Actualmente, la complicación más grave y comprometedora del tratamiento con concentrados de FVIII es el desarrollo de anticuerpos neutralizantes para FVIII (inhibidores de FVIII) que se produce en hasta un 30% de pacientes con HA. Estos inhibidores anulan los efectos biológicos de los concentrados de FVIII y hacen que sea difícil tratar episodios de hemorragias, excepto con agentes de derivación como factor VII... [Seguir leyendo]

1. Una molécula de ácidos nucleicos aislada, que comprende una secuencia de nucleótidos que tiene una identidad de al menos 90% respecto a la secuencia de nucleótidos de la SEC ID Nº 1 y que codifica factor VIII funcional.

2. La molécula de ácidos nucleicos de la reivindicación 1, que tiene una identidad de al menos 95% respecto a la secuencia de nucleótidos de la SEC ID Nº 1.

3. La molécula de ácidos nucleicos de la reivindicación 1 o la reivindicación 2, que codifica una proteína que comprende la secuencia de la SEC ID Nº 2 o la SEC ID Nº 21 que tiene entre 0 y 10 cambios de aminoácidos para la misma.

4. La molécula de ácidos nucleicos de la reivindicación 3, que codifica una proteína que comprende la secuencia de la SEC ID Nº 2 o la SEC ID Nº 21.

5. La molécula de ácidos nucleicos de la reivindicación 1, que comprende la secuencia de nucleótidos seleccionada entre la secuencia de la SEC ID Nº 1 y la SEC ID Nº 7.

6. La molécula de ácidos nucleicos de una cualquiera de las reivindicaciones 1 a 5, que comprende adicionalmente una secuencia de nucleótidos que tiene una identidad de al menos 85% respecto a la secuencia de nucleótidos de la SEC ID Nº 3.

7. Un vector, que comprende una molécula de ácidos nucleicos según una cualquiera de las reivindicaciones 1 a 6.

8. Una célula hospedante que comprende la molécula de ácidos nucleicos de una cualquiera de las reivindicaciones 1 a 6 o el vector de la reivindicación 7.

9. Un animal transgénico que comprenden células que comprenden la molécula de ácidos nucleicos de una cualquiera de las reivindicaciones 1 a 6 o el vector de la reivindicación 7.

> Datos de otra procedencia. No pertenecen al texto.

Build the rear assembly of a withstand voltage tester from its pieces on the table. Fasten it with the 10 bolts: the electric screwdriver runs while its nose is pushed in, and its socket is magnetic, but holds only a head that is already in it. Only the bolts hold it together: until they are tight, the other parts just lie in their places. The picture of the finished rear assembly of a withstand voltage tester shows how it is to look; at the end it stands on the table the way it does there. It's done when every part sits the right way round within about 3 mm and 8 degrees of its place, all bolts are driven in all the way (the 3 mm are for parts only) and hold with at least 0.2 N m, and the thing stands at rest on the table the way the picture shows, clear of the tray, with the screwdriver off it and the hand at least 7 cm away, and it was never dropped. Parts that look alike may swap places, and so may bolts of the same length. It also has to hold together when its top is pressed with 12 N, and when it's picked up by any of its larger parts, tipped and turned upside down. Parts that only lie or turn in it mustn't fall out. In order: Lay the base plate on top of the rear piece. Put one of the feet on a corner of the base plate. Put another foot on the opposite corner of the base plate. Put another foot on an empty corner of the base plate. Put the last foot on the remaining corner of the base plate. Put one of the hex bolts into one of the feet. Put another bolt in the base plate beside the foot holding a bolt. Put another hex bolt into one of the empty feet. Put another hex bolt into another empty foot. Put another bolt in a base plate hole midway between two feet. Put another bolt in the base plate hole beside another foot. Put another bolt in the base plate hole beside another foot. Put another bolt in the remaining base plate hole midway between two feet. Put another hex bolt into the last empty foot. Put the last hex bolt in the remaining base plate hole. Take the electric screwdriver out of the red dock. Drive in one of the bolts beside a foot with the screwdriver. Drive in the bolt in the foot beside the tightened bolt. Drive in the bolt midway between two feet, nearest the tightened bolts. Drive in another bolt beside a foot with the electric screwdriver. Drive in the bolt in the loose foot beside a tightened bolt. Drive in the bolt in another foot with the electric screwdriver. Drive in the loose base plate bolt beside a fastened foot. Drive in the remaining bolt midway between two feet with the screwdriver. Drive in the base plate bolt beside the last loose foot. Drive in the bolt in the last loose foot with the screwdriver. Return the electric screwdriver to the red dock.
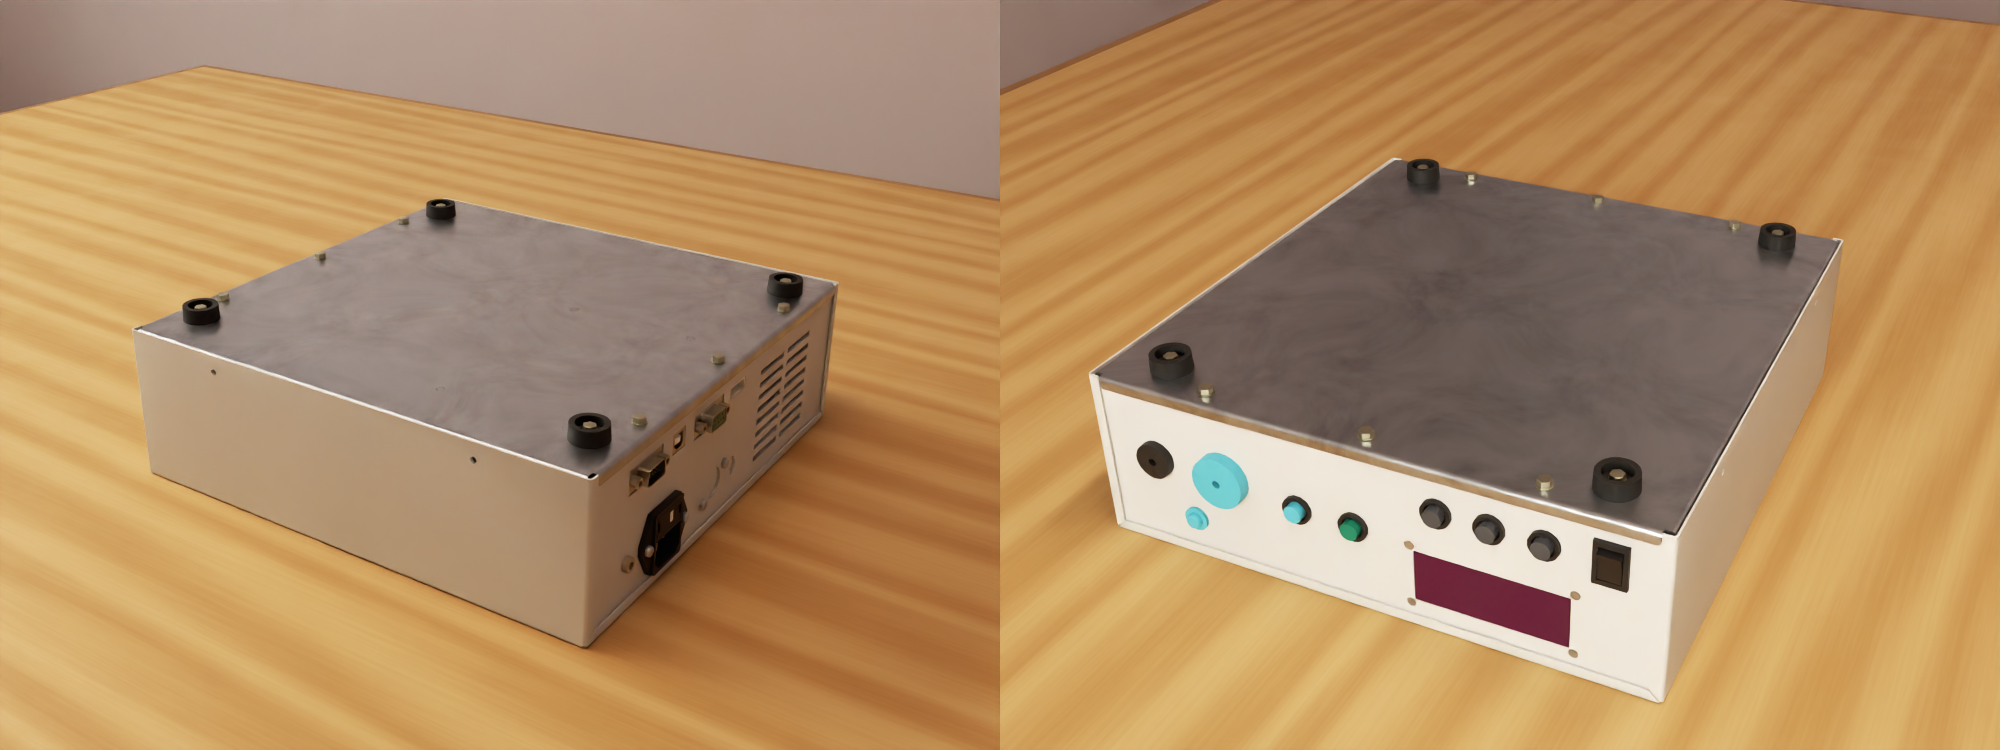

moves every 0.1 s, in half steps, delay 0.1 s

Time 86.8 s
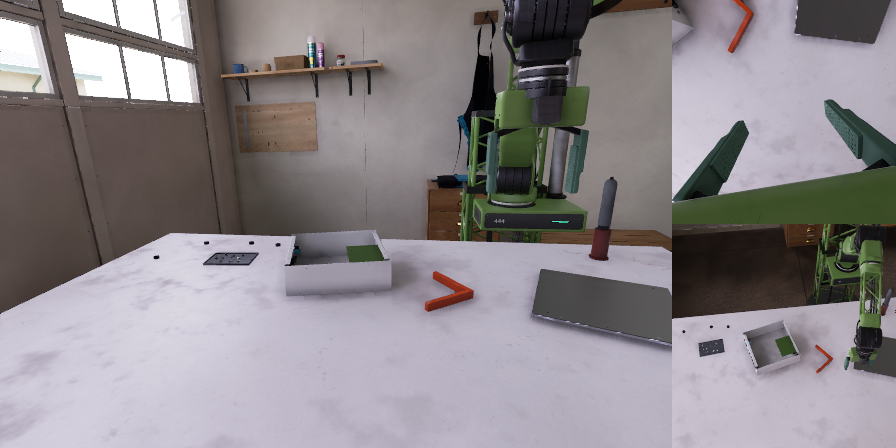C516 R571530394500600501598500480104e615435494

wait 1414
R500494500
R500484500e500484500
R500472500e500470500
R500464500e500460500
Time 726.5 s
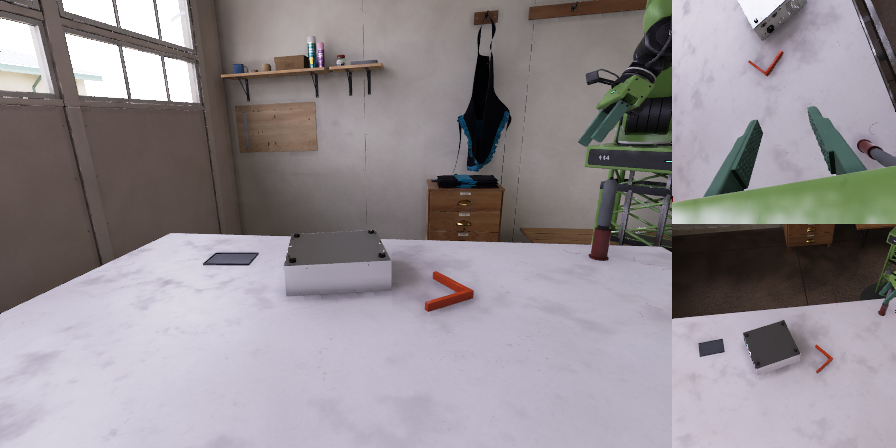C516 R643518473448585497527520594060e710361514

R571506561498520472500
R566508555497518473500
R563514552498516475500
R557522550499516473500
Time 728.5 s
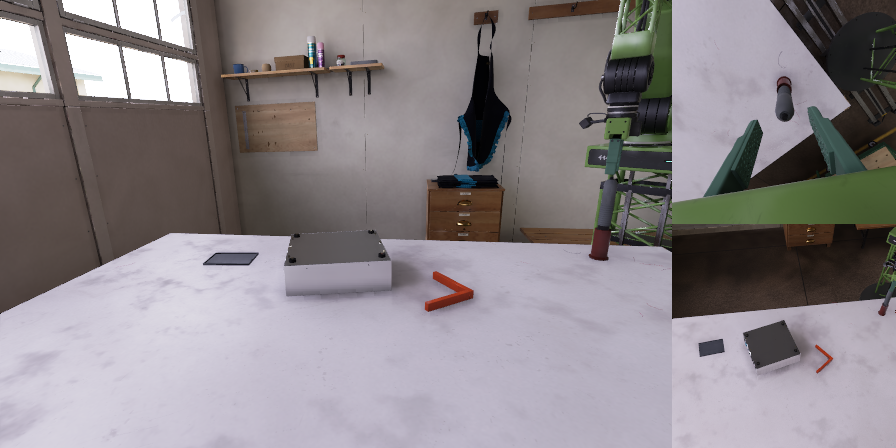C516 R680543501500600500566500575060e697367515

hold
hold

10. La molécula de ácidos nucleicos de una cualquiera de las reivindicaciones 1 a 6, o un vector según la reivindicación 7, para ser usada en terapia.

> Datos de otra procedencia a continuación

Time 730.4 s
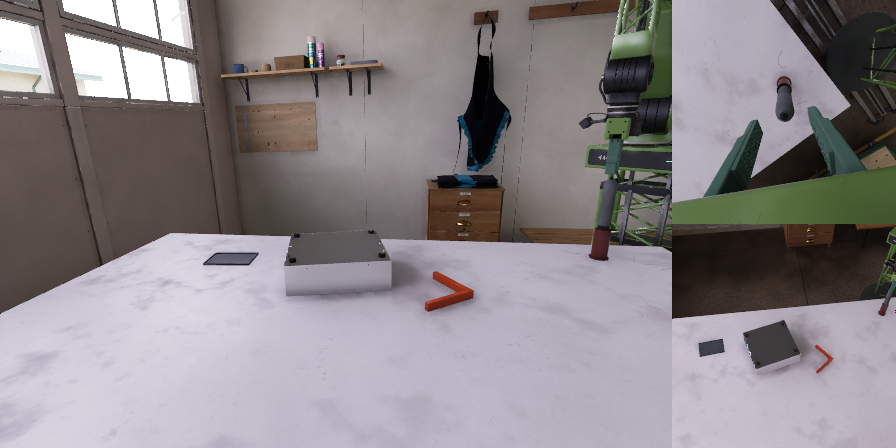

11. Una molécula de ácidos nucleicos de una cualquiera de las reivindicaciones 1 a 6, o un vector según la reivindicación 7, para ser usados en el tratamiento de hemofilia.

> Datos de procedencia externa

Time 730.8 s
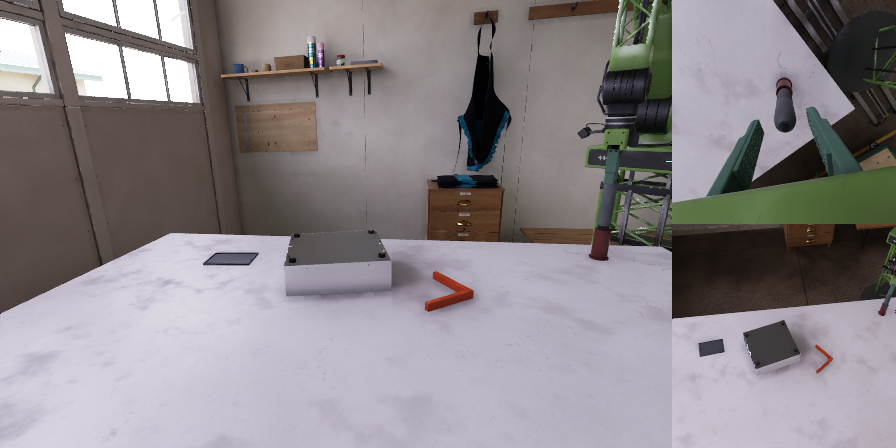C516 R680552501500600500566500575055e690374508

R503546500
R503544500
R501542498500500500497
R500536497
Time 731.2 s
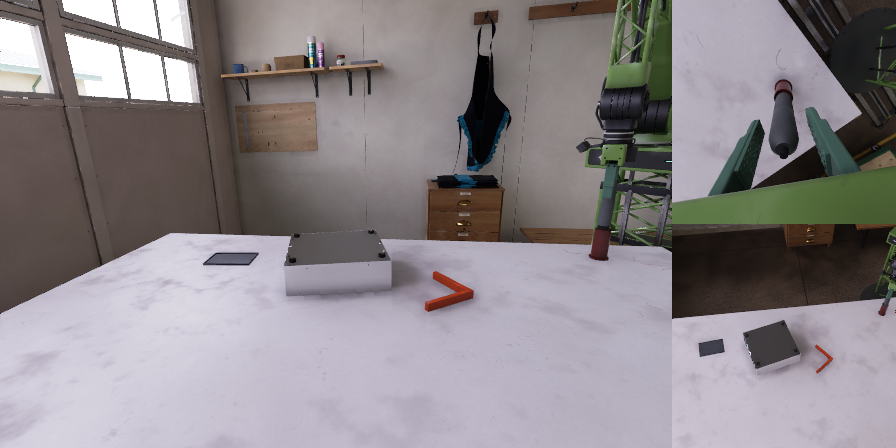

12. Un método para la preparación de un vector de suministro de genes parvovirales, comprendiendo el método las etapas de

(a) proporcionar una célula de insecto que comprende uno o más constructos de ácidos nucleicos que comprenden:

(i) una molécula de ácido nucleico de una cualquiera de las reivindicaciones 1 a 6 que está flanqueada por al menos una secuencia de nucleótidos repetida, terminal, invertida y parvoviral;

(ii) un primer cassette de expresión que comprende una secuencia de nucleótidos que codifica una o más proteínas Rep parvovirales que está funcionalmente conectado a un promotor que es capaz de conducir la expresión de la (s) proteína (s) Rep en la célula de insecto;

(iii) un segundo cassette de expresión que comprende una secuencia de nucleótidos que codifica una o más proteínas de cápsides parvovirales que está funcionalmente conectado a un promotor que es capaz de conducir la expresión de la (s) proteína (s) de la cápside en la célula de insecto;

(b) cultivar la célula de insecto definida en el apartado (a) bajo condiciones que conduzcan a la expresión de las proteínas Rep y de la cápside; y, opcionalmente,

(c) recuperar el vector de suministro de genes parvovirales.